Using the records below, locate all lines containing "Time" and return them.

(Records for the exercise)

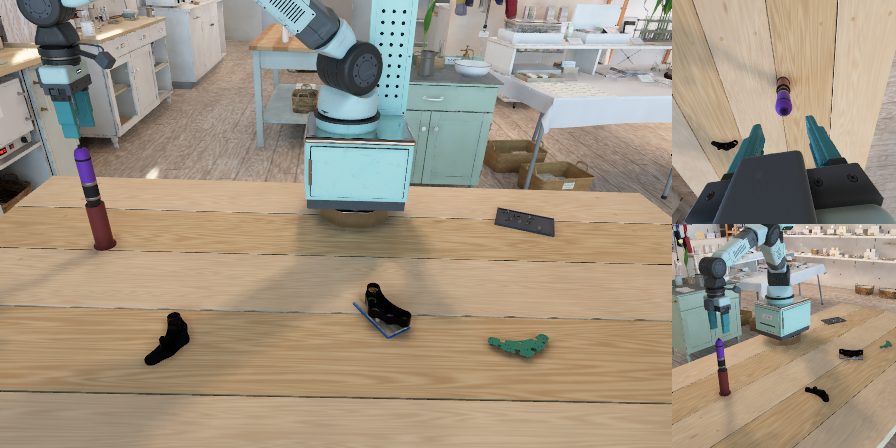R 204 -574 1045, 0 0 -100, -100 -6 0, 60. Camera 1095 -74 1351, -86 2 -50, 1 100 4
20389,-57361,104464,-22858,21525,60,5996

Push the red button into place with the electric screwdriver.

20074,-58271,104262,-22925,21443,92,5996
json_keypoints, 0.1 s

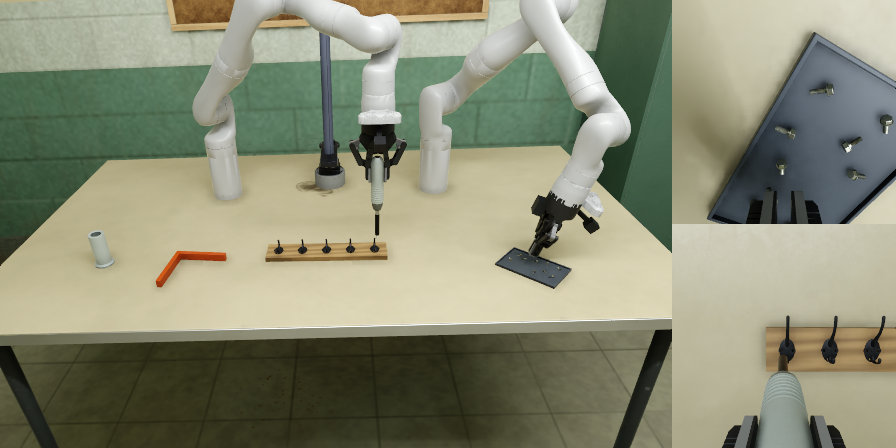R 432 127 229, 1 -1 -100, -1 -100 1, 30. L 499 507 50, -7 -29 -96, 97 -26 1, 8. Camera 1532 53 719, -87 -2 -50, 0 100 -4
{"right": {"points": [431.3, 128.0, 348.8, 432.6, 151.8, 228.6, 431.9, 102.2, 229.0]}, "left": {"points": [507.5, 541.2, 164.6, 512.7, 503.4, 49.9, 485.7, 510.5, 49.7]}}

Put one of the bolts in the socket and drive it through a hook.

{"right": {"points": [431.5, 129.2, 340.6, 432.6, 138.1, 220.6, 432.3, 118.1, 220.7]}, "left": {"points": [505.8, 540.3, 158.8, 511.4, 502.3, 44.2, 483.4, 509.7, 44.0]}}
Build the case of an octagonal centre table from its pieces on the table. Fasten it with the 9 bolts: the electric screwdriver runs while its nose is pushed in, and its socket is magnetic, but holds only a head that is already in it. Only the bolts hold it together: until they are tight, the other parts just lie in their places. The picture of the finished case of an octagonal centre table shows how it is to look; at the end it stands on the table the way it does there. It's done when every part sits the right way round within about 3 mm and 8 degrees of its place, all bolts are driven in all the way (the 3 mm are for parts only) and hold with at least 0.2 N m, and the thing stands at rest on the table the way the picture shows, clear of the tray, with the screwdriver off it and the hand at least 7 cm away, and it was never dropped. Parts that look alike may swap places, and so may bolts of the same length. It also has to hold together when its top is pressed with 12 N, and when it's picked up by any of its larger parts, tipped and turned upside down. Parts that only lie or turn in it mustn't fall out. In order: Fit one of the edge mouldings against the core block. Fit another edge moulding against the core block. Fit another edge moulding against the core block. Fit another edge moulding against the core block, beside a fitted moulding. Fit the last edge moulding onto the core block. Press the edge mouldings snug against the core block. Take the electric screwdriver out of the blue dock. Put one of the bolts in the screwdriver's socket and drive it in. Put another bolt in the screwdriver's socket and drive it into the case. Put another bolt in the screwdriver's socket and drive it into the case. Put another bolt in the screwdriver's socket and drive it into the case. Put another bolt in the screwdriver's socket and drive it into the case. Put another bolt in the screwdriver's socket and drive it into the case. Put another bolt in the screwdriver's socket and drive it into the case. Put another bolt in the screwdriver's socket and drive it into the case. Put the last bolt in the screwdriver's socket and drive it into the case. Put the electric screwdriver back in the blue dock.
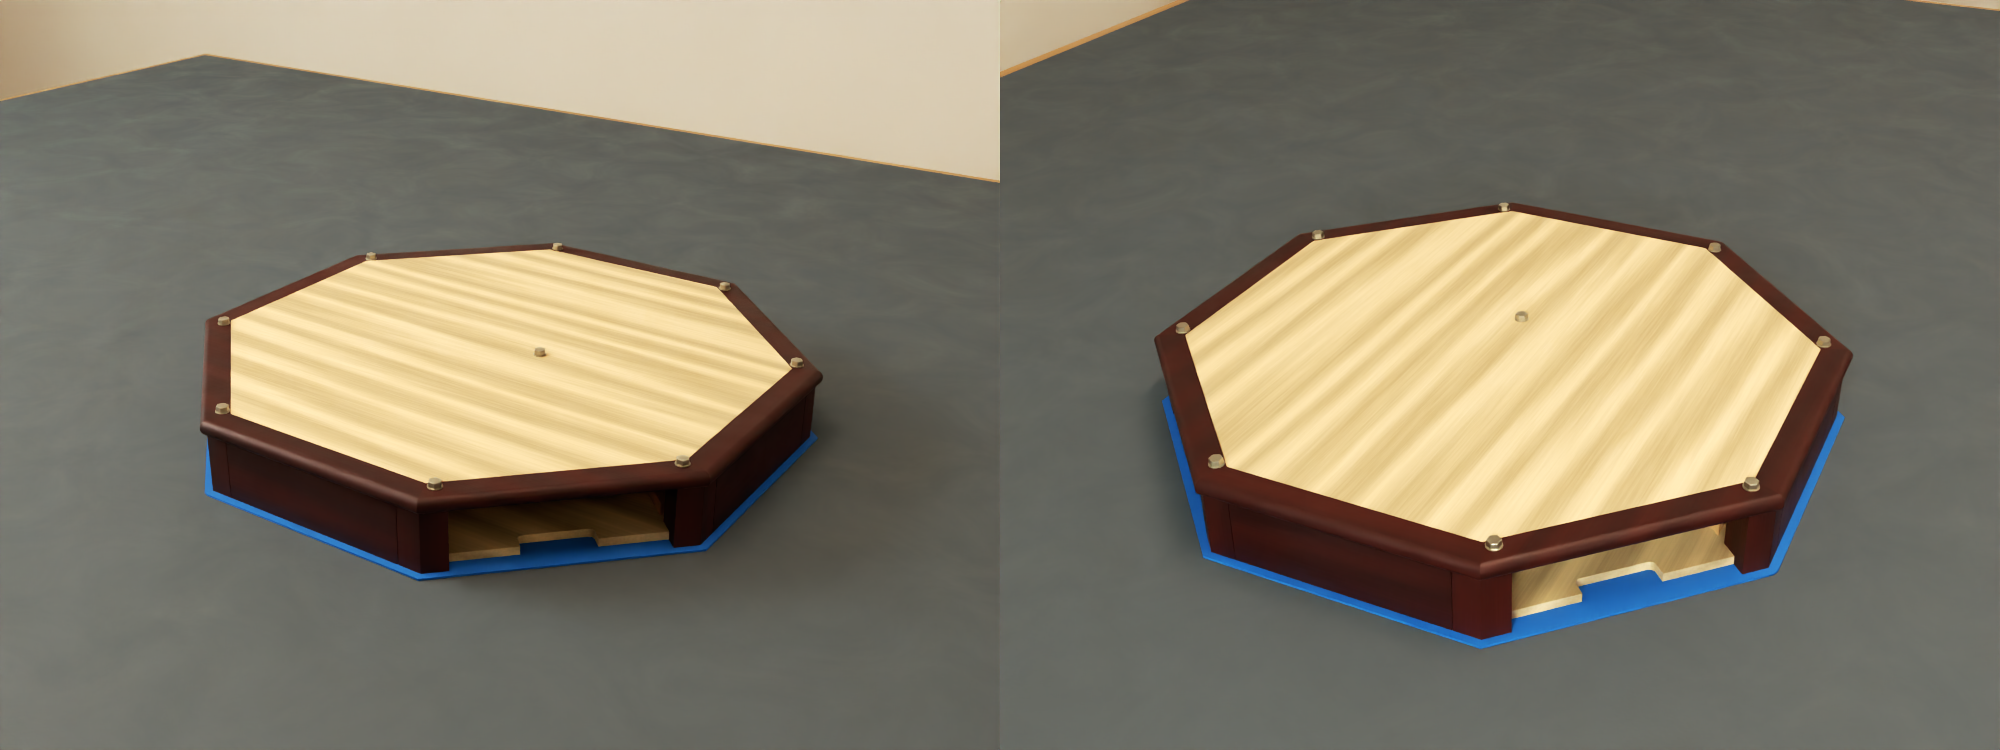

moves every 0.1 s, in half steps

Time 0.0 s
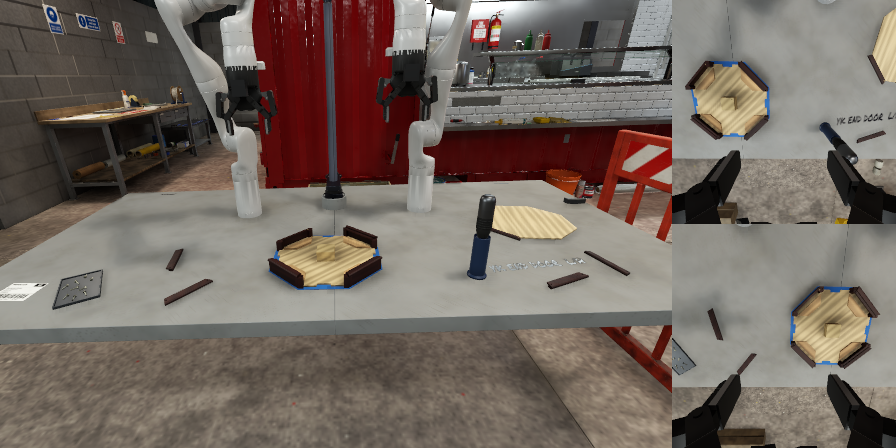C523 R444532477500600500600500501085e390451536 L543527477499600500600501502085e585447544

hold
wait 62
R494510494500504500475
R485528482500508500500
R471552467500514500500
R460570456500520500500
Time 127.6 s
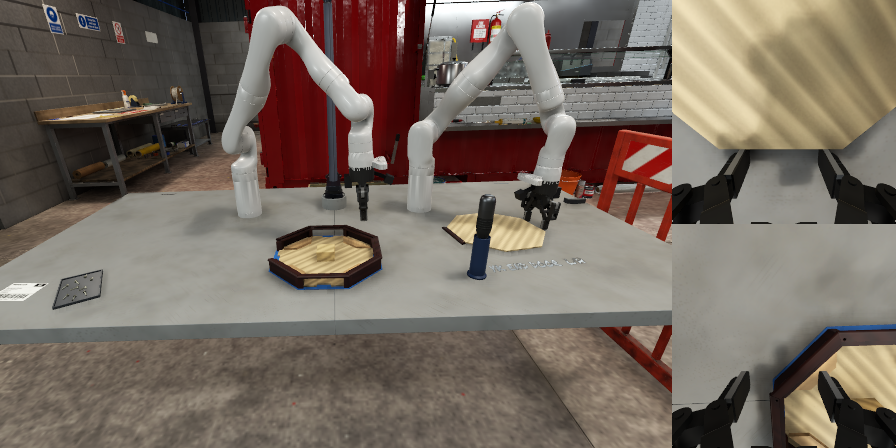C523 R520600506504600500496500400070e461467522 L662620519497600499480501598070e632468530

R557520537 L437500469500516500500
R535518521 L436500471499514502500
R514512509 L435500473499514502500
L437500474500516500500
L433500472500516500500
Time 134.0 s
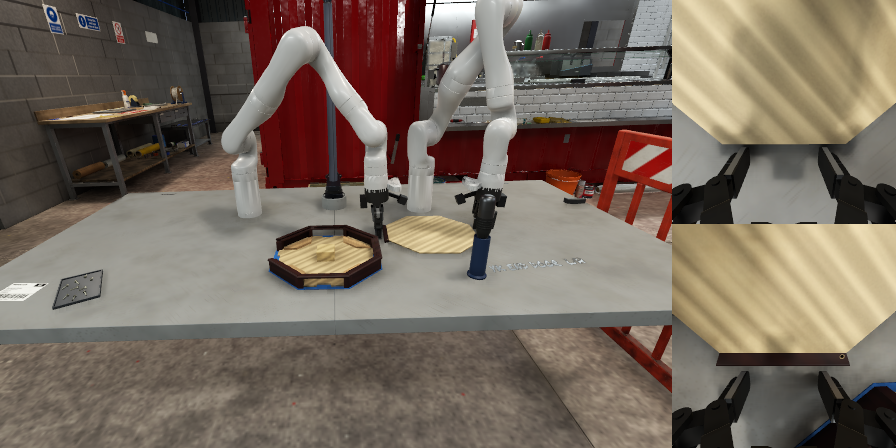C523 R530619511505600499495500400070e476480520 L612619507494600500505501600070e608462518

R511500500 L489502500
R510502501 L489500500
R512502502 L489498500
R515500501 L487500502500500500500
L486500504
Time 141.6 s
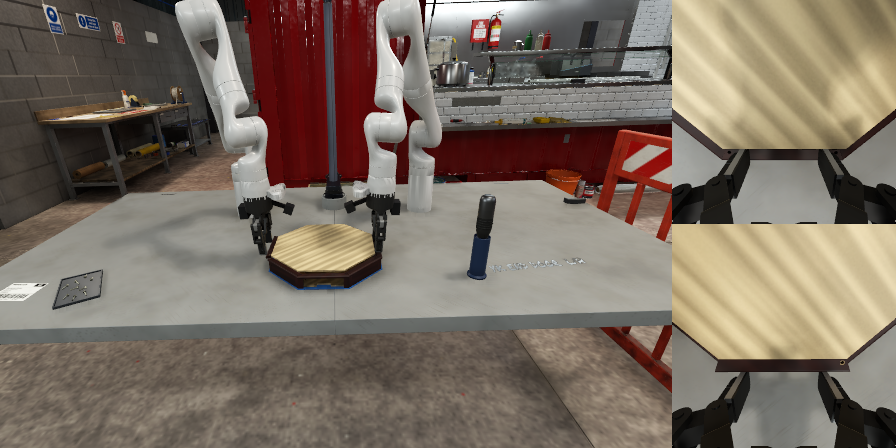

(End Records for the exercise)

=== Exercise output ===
Time 0.0 s
Time 127.6 s
Time 134.0 s
Time 141.6 s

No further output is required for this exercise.